La commissione regionale antimafia ha presentato ieri una relazione, la prima da quando il presidente è Antonello Cracolici, a conclusione di un lavoro di mappatura delle nove province dell’Isola. Una trentina di pagine in cui si riassume quanto emerso dall’ascolto di poco più di trecento amministratori locali. «Ci saremmo aspettati una capacità di analisi sui motivi per cui il fenomeno mafioso sia ancora così articolato e florido – è il commento di Nicola Grassi, il presidente dell’Asaec (associazione antiestorsione catanese).

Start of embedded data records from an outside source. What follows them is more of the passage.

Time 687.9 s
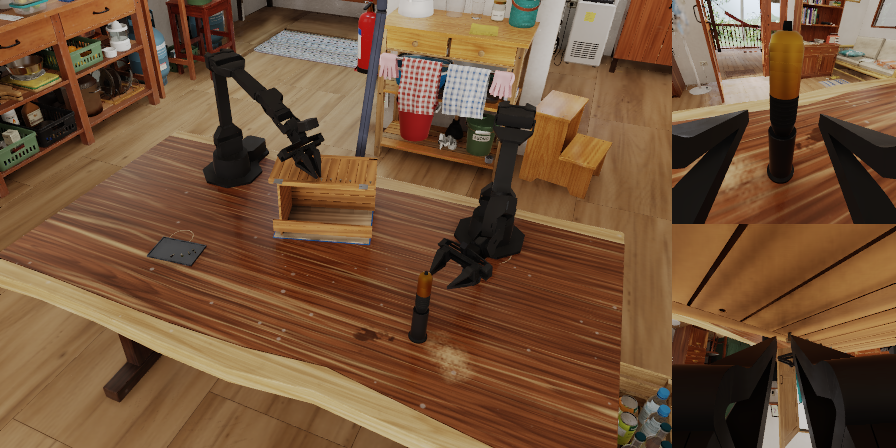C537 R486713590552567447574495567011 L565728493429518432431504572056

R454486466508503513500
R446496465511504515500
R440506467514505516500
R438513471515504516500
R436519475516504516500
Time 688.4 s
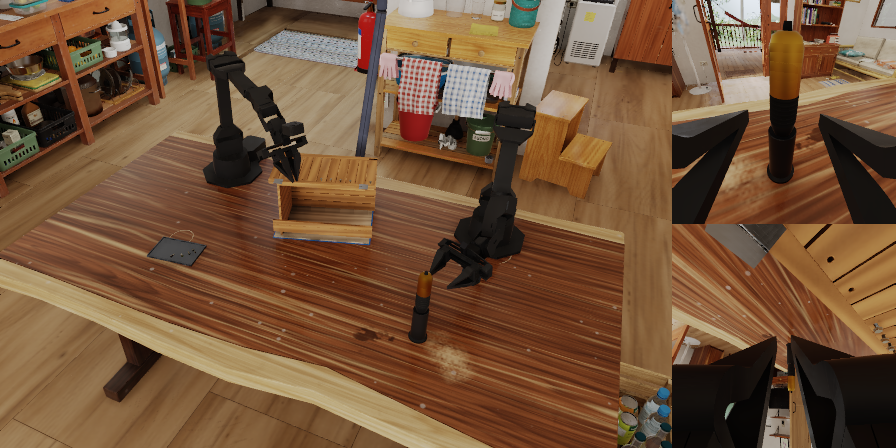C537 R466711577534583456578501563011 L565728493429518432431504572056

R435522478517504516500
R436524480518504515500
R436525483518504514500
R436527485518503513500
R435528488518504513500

Invece, la relazione si limita a raccogliere dati sul fenomeno del racket, del commercio di stupefacenti e sulla mafia in agricoltura».

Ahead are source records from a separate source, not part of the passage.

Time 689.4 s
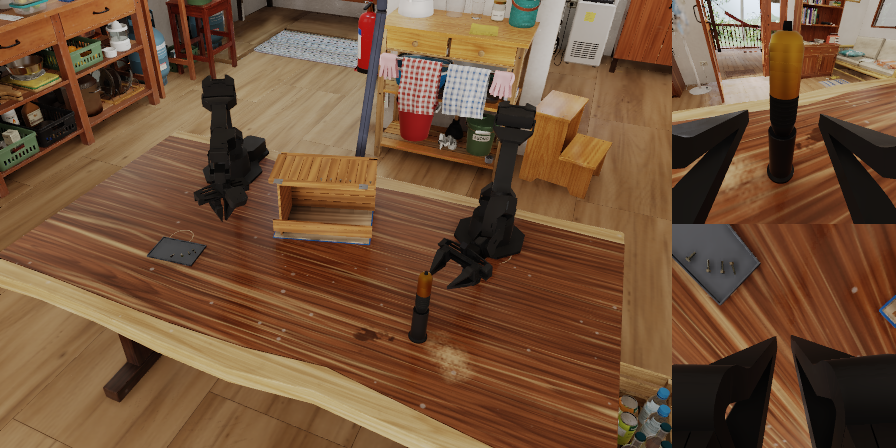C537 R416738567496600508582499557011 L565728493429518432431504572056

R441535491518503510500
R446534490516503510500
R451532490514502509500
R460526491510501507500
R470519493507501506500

«Ma ciò che ci ha particolarmente sorpreso – continuano dall’associazione che da oltre trent’anni porta avanti le attività di sensibilizzazione sul tema nel territorio etneo – è stata la ristretta audizione limitata a sole tre associazioni antiracket siciliane e, tra queste, nessuna in provincia di Catania». Una lacuna importante visto che nella stessa relazione della commissione viene ribadito che le mafie puntano ancora molto sul pizzo e sulle estorsioni. Un business che oggi risponderebbe al motto “pagare meno, pagare tutti“. «Per una più seria, approfondita e complessiva analisi dei fenomeni del racket e dell’usura – si chiedono dall’Asaec – non sarebbe stato meglio audire quante più associazioni possibili?».

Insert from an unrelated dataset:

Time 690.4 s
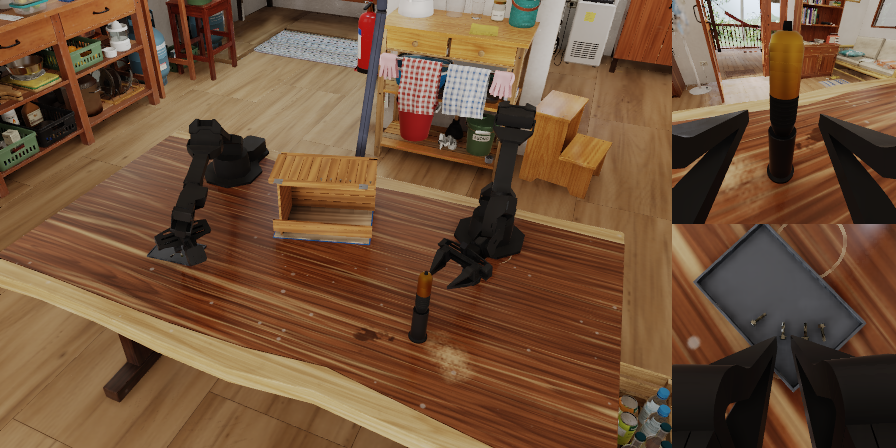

Una domanda che suona quasi retorica. E dalla quale, però, ne scaturiscono altre che retoriche non sono: «Perché non si è aperta la platea di ascolto alle associazioni che vivono i territori? Il compito della commissione regionale antimafia – sottolineano dall’Asaec – non dovrebbe essere soltanto quello di una semplicistica raccolta di dati sui vari fenomeni». A questo, del resto, ci pensano già le dettagliate relazioni semestrali della Direzione investigativa antimafia. «La commissione, invece – aggiungono dall’associazione antiracket catanese – dovrebbe puntare sulla capacità di inchiesta, di analisi del problema e delle possibili soluzioni. Ci chiediamo – concludono – se in futuro questa commissione vorrà avere la forza e il coraggio di indagare i motivi di un così forte radicamento del fenomeno mafioso in Sicilia».